Три персонажа в поисках любви и бессмертия | страница 95



Прошло однако недели две, а то и более, маркиз исправно оплатил обещанное, работа в печатне продвигалась, а аббата вдова не видела. Только изредка под ее окнами раздавался привычный собачий лай, и пролетала как ни в чем не бывало длиннополая фигура, преследуемая ватагой пацанов. Гости к вдове сходились по-прежнему. Господин Тибо и маркиз упражнялись в красноречии. Пионы отцвели. Черешня поспела. Все шло, как положено. Разве что епископ в один из вечеров взялся вдруг зачем-то сипловато-скучным голосом комментировать историю Элоизы и Абеляра и рассуждать о том, каковое представление имеет церковь о законности и о грехе. Вдова его слушала внимательно.

– Что ж, никакой нет возможности, чтобы грех прощен был? – спросил епископа Тибо несколько вызывающе.

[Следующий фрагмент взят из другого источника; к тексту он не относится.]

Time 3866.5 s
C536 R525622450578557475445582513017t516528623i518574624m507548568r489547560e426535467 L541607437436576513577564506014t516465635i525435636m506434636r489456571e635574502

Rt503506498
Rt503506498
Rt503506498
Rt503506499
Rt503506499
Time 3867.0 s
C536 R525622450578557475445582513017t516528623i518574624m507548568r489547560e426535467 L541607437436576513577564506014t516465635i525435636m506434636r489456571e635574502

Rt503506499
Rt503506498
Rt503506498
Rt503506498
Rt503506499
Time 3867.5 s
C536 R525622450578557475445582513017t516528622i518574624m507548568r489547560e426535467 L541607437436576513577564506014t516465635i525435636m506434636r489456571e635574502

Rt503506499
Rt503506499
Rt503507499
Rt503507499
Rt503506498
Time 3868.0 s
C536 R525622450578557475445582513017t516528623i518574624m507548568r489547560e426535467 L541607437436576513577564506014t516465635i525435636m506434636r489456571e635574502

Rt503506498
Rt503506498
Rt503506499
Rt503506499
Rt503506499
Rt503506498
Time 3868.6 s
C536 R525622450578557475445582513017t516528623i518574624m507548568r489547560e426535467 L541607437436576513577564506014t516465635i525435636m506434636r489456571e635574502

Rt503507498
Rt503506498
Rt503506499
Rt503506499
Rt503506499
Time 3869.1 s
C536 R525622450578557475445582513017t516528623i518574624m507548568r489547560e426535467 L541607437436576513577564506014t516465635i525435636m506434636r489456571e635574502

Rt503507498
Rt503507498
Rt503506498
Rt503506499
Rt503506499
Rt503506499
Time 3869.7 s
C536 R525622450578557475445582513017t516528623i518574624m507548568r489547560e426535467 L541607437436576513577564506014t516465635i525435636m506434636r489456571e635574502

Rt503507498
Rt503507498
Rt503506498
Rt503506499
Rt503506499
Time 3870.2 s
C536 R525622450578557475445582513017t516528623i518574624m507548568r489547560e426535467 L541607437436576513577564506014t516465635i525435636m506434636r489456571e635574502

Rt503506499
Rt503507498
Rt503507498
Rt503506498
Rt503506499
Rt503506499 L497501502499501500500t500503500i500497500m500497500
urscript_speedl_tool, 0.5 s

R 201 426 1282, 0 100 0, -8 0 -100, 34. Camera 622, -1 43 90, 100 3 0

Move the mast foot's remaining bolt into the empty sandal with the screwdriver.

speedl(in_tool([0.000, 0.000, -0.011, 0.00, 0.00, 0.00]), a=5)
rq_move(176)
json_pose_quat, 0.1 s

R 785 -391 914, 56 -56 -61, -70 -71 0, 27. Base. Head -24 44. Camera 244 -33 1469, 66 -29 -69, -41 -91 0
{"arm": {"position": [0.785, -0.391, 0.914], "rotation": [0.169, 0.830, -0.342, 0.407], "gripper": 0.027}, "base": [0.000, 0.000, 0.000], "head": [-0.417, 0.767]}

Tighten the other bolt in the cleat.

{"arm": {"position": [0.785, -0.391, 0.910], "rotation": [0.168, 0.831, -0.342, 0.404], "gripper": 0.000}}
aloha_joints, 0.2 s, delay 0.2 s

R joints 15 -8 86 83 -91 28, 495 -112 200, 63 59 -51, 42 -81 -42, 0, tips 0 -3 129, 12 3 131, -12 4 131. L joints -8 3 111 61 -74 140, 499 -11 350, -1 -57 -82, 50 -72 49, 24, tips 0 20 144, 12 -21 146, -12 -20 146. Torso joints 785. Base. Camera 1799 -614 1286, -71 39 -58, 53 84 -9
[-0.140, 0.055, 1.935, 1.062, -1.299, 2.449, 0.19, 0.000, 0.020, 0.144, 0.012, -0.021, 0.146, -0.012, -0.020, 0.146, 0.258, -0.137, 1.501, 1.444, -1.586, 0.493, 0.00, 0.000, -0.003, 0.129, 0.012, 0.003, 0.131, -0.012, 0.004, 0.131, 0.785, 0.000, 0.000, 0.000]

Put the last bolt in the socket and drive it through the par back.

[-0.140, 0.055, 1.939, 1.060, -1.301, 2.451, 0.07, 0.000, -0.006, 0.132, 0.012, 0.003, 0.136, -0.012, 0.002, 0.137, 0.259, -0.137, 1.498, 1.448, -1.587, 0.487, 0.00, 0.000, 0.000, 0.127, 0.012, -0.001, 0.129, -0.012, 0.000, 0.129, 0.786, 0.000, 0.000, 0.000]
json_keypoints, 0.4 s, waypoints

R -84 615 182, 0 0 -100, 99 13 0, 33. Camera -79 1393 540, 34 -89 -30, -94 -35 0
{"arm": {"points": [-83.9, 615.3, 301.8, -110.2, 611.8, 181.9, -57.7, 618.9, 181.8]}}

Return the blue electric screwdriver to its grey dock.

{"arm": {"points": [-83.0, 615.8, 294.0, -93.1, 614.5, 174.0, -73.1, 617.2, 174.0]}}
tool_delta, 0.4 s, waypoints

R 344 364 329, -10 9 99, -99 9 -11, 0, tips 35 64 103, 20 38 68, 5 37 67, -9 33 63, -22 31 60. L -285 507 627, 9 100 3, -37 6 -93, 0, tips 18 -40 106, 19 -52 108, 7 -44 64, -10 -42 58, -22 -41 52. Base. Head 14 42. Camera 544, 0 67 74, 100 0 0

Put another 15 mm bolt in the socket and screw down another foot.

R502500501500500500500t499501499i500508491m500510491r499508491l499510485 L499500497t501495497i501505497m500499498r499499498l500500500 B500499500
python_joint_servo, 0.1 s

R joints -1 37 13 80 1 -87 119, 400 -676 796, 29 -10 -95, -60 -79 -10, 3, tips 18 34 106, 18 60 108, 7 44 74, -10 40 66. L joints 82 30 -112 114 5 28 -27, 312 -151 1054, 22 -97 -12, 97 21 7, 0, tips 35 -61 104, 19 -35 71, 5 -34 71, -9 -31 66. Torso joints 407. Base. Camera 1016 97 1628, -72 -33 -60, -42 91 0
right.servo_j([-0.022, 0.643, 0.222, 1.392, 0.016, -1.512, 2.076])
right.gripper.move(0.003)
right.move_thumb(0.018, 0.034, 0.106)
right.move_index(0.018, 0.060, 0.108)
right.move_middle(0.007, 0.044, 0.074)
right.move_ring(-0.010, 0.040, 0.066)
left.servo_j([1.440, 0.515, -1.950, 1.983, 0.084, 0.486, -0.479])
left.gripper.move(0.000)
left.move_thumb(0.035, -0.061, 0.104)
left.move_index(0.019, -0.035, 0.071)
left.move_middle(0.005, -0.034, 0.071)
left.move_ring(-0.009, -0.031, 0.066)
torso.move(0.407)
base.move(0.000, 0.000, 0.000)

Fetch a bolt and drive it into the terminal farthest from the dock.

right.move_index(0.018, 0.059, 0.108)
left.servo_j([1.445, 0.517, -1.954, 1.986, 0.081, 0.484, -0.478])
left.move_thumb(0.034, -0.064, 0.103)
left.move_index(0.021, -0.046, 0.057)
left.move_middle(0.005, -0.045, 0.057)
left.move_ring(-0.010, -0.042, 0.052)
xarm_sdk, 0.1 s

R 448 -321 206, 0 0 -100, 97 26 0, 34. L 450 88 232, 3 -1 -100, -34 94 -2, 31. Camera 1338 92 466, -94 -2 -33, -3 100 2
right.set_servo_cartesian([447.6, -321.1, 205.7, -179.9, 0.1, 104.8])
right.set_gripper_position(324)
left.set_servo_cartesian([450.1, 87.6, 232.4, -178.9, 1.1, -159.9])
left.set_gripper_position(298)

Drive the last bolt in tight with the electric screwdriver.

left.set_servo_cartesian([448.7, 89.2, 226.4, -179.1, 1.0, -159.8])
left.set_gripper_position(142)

– Есть, – ответил тот. – Имеются три диспозиции, по причине которых грешник будет признан в глазах Церкви невиновным, будь он даже, по закону человеческому, преступником. Эти три резона таковы: во-первых, неведение, во-вторых, страх и, в третьих, несвобода. Эти мотивы, извиняющие грех, основываются на положении святого Августина, закрепленном Каноном, а именно, что грех есть акт свободного выбора и воли. А стало быть, нет греха там, где нет свободы. И святой Фома Аквинский это подтверждает, что-де дурной поступок остается дурным, но если совершен он невольно, то грехом в церковном смысле не является. Разумеется, незнание, по тому же Фоме, может быть актом свободной воли. Можно ведь предпочесть не знать, с тем чтобы знание не помешало грешить. Такое незнание греха не извиняет. А только тогда извиняет, когда человек не знает чего-то такого, чего знать он отнюдь никак не может. Что, конечно, к Абеляру никак не относится. А потому был он великий грешник, но и мученик, а под конец жизни сподобился святости.

Зачем епископ об этом распространялся, вдове было неведомо. Обыкновенно он ее гостей такими опытами не утомлял.

Между тем встал перед Туанеттой вопрос, без решения которого ей продвигаться в ее работе по изданию «Современного органиста» стало невозможно. Дело заключалось в том, что некоторые пьесы в рукописи были так плотно написаны, что близрасположенные ноты почти сливались, и гравировать их было затруднительно. Это давало повод вдове зайти в собор и поговорить с аббатом. Она долго колебалась, но в конце концов решила послать офортиста. Тот вернулся с ответом: гравировать все, как в рукописи указано. Такое сжатое письмо было, мол, исполнено намеренно, для тех, кому ноты переворачивать некому. А таким манером вся пьеса на одном листе умещалась. Вдова тогда решила такие партитуры на специальной бумаге большого формата гравировать и в сборник их в сложенном виде вставлять; и работа снова закипела.